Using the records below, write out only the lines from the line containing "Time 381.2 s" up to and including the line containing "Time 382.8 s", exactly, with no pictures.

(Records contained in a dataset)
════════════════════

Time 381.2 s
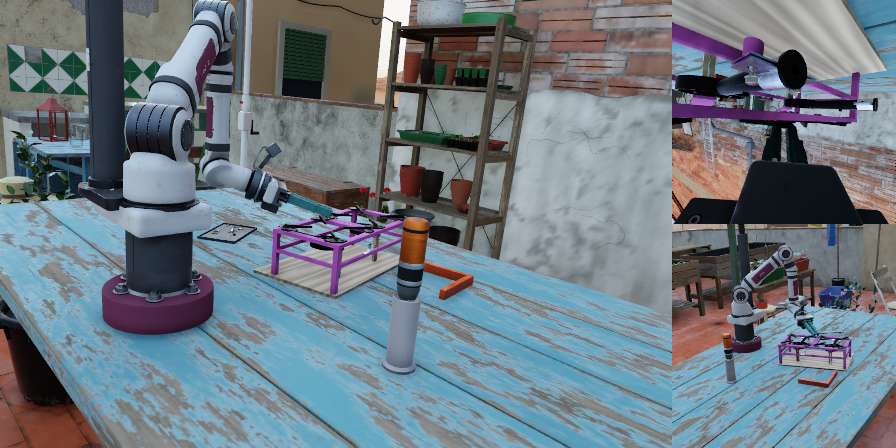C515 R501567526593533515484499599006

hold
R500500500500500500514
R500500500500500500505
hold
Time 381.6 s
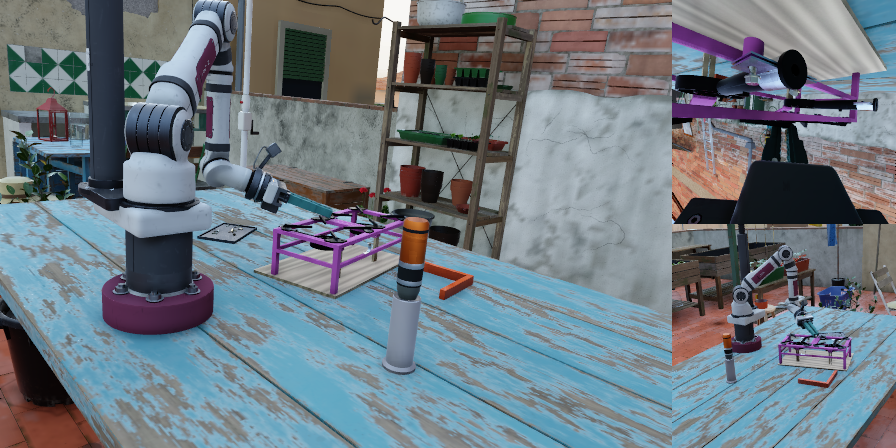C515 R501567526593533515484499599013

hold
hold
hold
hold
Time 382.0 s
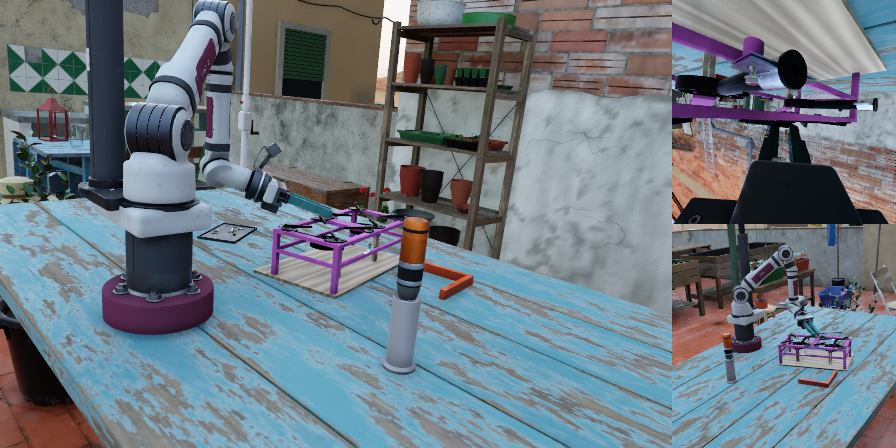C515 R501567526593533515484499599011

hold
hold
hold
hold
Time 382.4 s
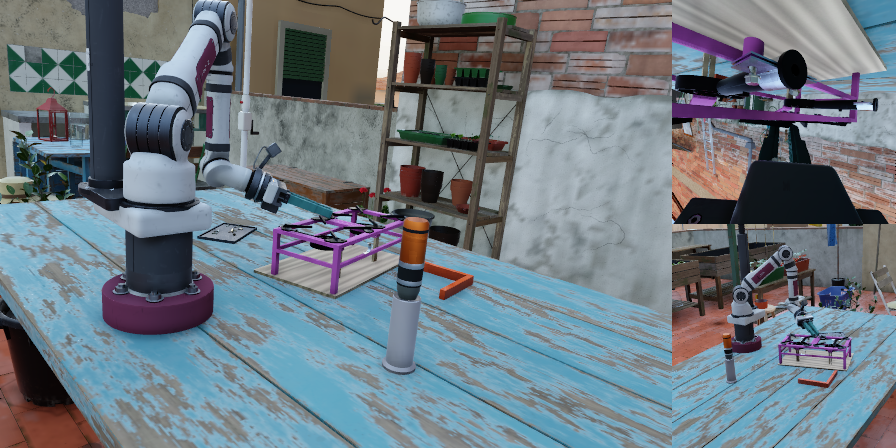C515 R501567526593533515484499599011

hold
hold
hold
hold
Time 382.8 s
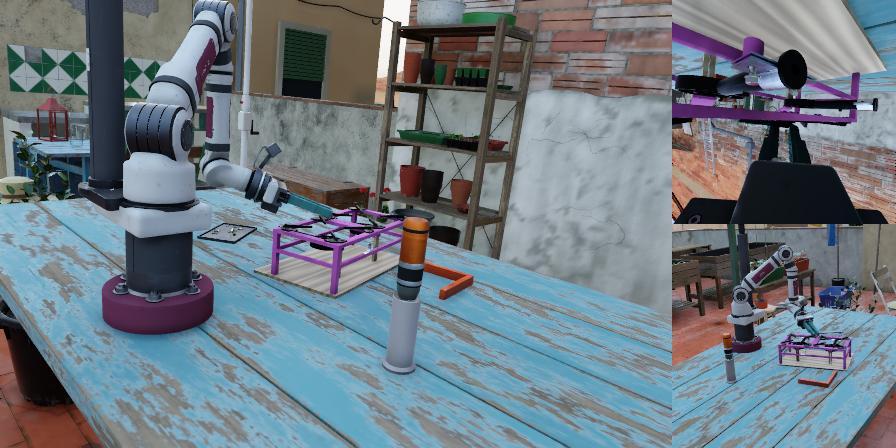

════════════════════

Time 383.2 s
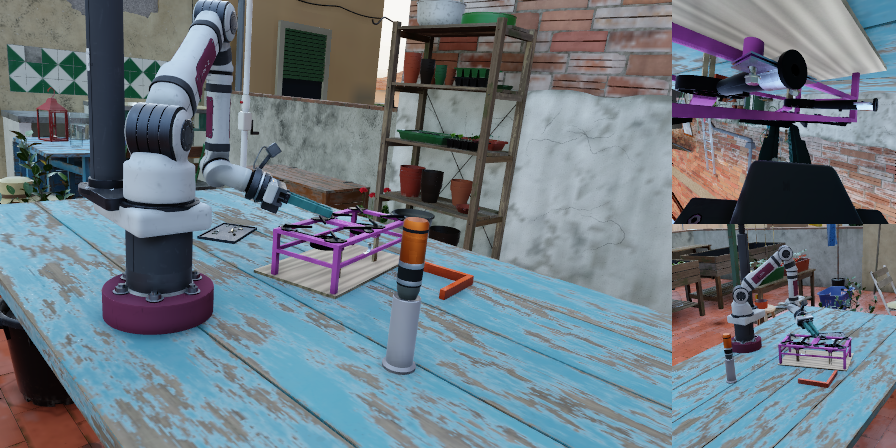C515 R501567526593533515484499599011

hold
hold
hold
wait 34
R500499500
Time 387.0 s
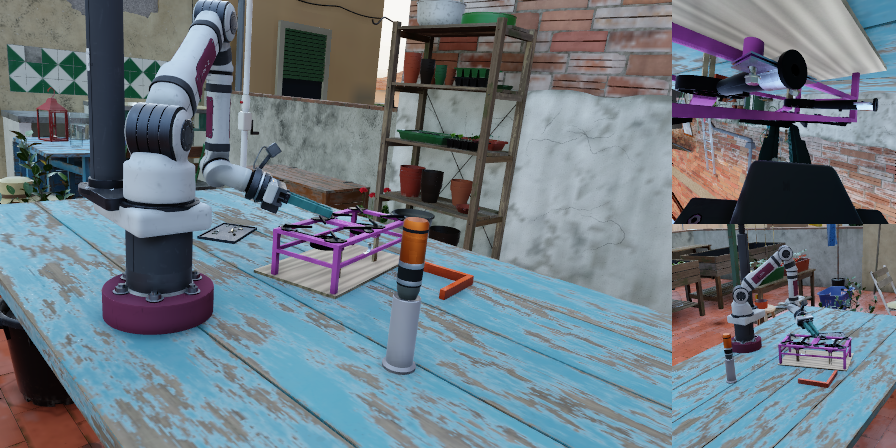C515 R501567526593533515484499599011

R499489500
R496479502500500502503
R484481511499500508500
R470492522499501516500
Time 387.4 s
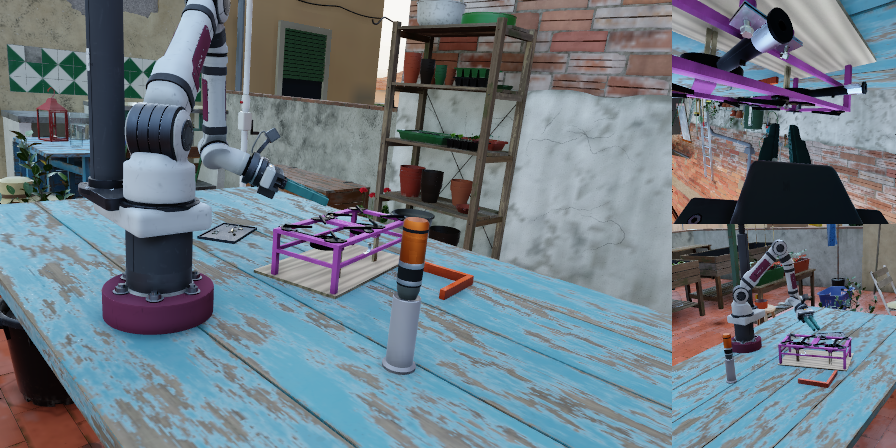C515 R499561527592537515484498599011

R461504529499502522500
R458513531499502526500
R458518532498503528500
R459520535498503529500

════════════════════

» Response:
Time 381.2 s
C515 R501567526593533515484499599006

hold
R500500500500500500514
R500500500500500500505
hold
Time 381.6 s
C515 R501567526593533515484499599013

hold
hold
hold
hold
Time 382.0 s
C515 R501567526593533515484499599011

hold
hold
hold
hold
Time 382.4 s
C515 R501567526593533515484499599011

hold
hold
hold
hold
Time 382.8 s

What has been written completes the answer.